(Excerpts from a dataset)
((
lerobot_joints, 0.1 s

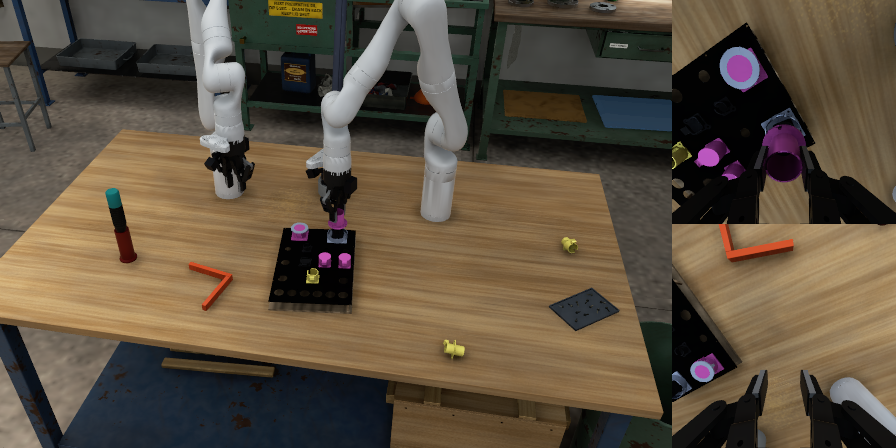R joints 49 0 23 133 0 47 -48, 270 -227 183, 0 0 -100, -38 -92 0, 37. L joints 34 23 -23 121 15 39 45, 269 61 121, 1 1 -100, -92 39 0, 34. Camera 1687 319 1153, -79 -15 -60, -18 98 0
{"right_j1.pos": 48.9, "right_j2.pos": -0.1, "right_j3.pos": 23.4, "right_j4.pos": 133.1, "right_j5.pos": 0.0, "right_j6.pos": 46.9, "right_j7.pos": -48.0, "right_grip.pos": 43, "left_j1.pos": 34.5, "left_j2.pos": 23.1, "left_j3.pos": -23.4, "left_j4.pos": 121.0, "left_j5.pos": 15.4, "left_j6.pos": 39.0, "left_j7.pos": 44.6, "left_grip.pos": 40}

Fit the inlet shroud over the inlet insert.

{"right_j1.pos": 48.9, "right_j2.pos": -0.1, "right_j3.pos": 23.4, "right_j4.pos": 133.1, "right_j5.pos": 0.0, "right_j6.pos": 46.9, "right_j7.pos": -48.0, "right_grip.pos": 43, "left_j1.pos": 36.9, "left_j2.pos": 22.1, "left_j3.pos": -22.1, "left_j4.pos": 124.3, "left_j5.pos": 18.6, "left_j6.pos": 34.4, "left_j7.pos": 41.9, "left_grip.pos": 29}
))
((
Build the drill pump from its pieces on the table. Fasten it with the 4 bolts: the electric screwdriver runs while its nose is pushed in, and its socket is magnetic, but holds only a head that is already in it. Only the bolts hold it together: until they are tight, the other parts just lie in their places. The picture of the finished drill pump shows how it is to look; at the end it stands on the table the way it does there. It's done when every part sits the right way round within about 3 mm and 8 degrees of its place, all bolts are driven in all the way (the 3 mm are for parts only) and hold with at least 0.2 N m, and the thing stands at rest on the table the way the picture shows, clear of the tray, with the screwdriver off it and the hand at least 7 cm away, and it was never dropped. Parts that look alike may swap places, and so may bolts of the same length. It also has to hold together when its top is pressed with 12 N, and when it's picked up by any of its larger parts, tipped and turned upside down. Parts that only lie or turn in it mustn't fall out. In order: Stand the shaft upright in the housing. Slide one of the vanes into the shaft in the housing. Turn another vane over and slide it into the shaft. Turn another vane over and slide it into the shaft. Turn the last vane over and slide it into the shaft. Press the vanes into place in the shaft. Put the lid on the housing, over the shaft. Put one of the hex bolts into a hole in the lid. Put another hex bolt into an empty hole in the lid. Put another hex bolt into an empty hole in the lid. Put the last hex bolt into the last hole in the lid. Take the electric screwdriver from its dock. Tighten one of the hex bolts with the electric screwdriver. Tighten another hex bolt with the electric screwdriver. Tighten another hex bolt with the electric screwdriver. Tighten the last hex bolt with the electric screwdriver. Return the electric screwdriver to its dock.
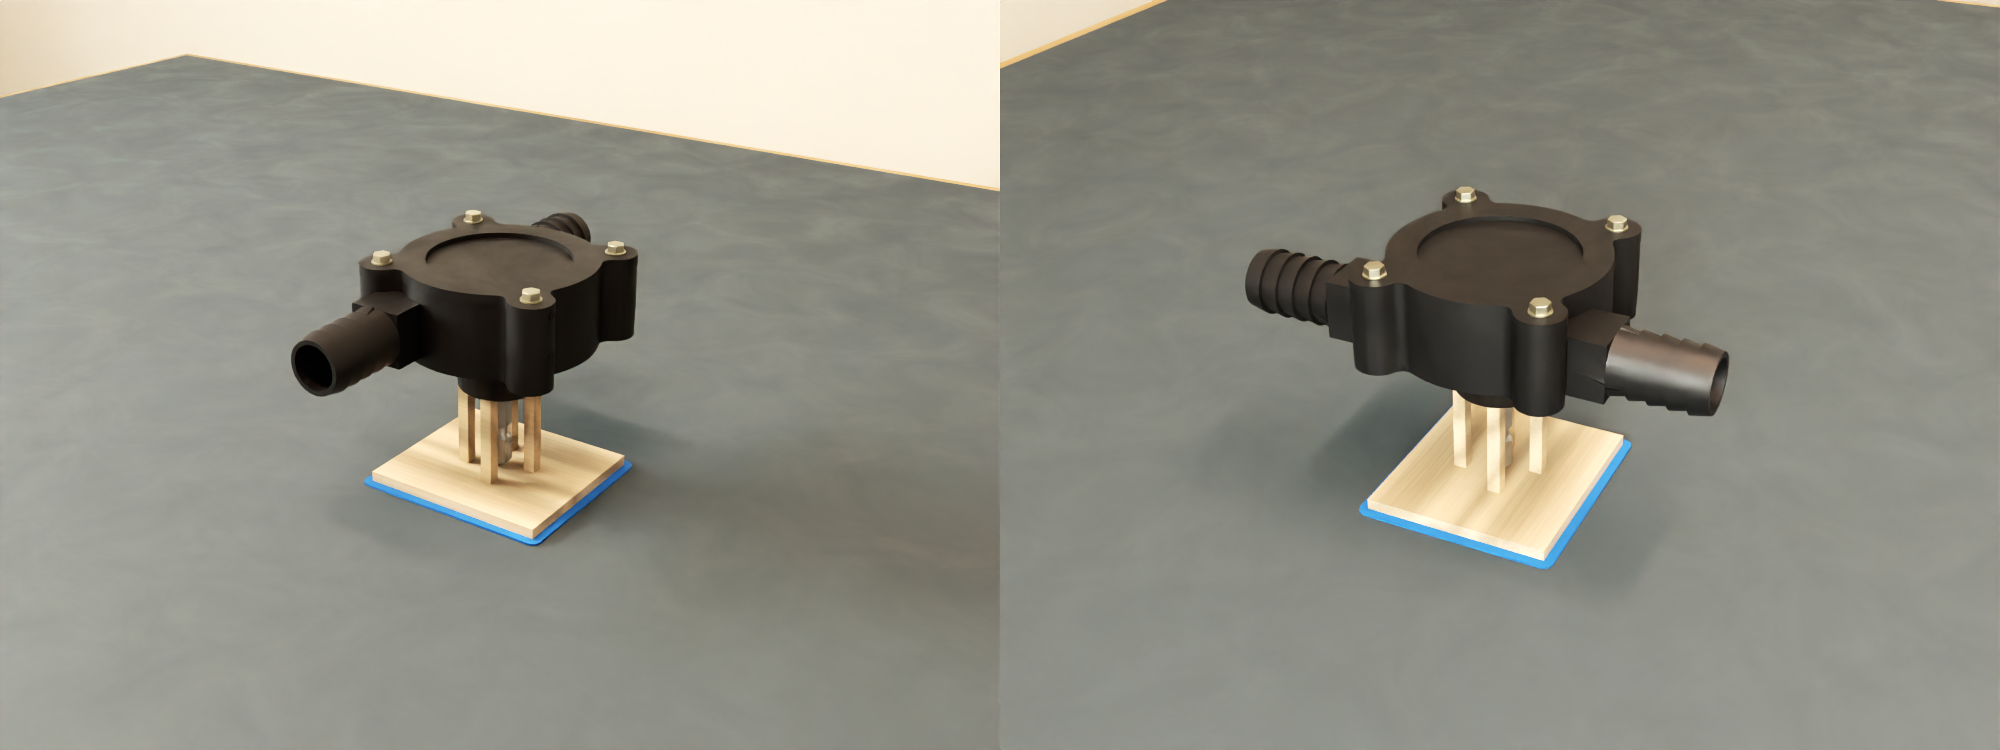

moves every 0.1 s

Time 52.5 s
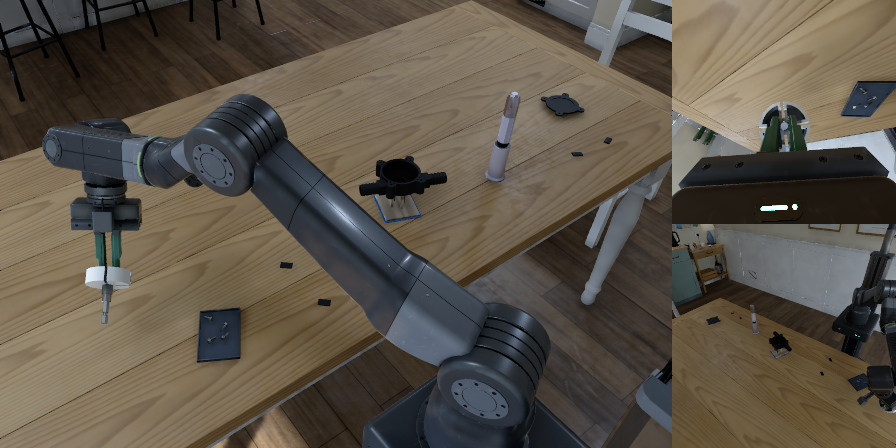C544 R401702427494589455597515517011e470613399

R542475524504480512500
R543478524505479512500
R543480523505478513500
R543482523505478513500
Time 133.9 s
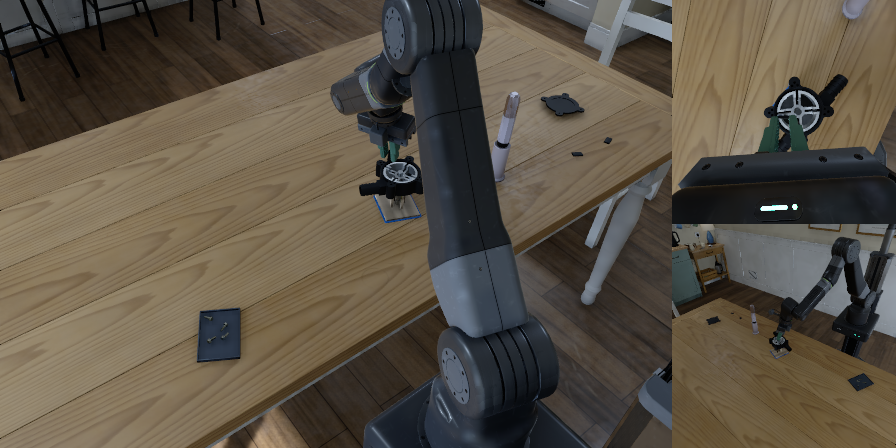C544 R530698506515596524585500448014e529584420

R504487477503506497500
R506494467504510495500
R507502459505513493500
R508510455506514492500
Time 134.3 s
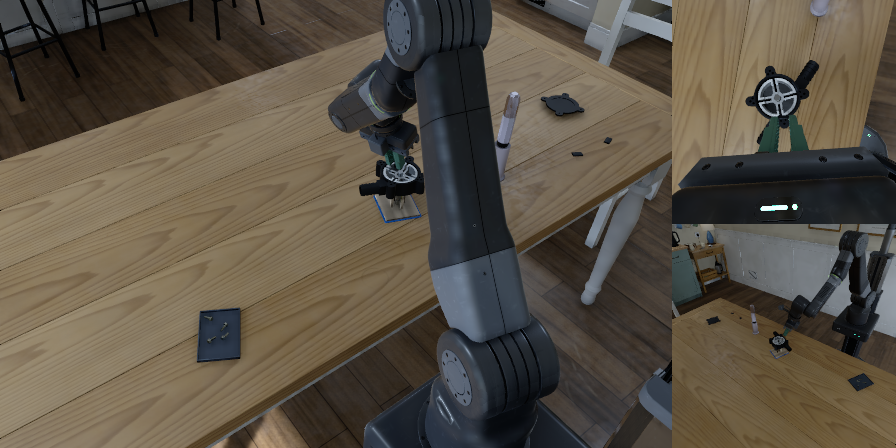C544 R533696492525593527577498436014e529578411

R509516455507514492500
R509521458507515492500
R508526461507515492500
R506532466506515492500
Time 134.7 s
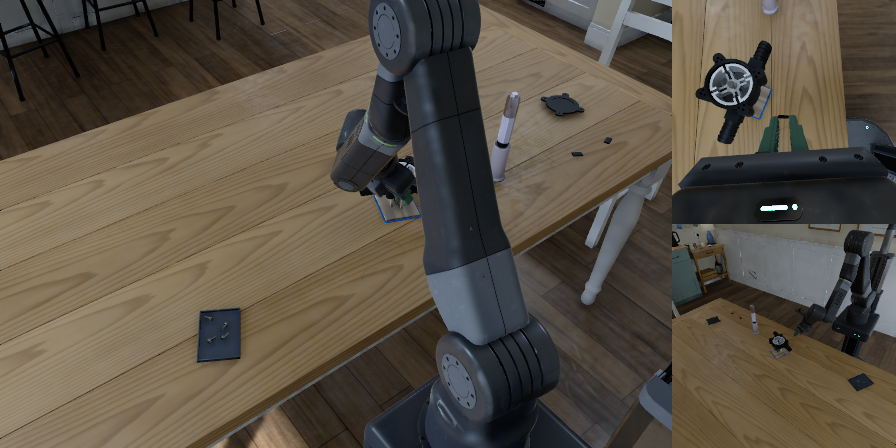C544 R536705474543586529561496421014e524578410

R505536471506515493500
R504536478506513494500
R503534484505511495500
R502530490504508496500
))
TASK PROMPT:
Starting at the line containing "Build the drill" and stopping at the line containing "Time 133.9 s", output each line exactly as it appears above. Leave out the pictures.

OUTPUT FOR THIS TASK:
Build the drill pump from its pieces on the table. Fasten it with the 4 bolts: the electric screwdriver runs while its nose is pushed in, and its socket is magnetic, but holds only a head that is already in it. Only the bolts hold it together: until they are tight, the other parts just lie in their places. The picture of the finished drill pump shows how it is to look; at the end it stands on the table the way it does there. It's done when every part sits the right way round within about 3 mm and 8 degrees of its place, all bolts are driven in all the way (the 3 mm are for parts only) and hold with at least 0.2 N m, and the thing stands at rest on the table the way the picture shows, clear of the tray, with the screwdriver off it and the hand at least 7 cm away, and it was never dropped. Parts that look alike may swap places, and so may bolts of the same length. It also has to hold together when its top is pressed with 12 N, and when it's picked up by any of its larger parts, tipped and turned upside down. Parts that only lie or turn in it mustn't fall out. In order: Stand the shaft upright in the housing. Slide one of the vanes into the shaft in the housing. Turn another vane over and slide it into the shaft. Turn another vane over and slide it into the shaft. Turn the last vane over and slide it into the shaft. Press the vanes into place in the shaft. Put the lid on the housing, over the shaft. Put one of the hex bolts into a hole in the lid. Put another hex bolt into an empty hole in the lid. Put another hex bolt into an empty hole in the lid. Put the last hex bolt into the last hole in the lid. Take the electric screwdriver from its dock. Tighten one of the hex bolts with the electric screwdriver. Tighten another hex bolt with the electric screwdriver. Tighten another hex bolt with the electric screwdriver. Tighten the last hex bolt with the electric screwdriver. Return the electric screwdriver to its dock.

moves every 0.1 s

Time 52.5 s
C544 R401702427494589455597515517011e470613399

R542475524504480512500
R543478524505479512500
R543480523505478513500
R543482523505478513500
Time 133.9 s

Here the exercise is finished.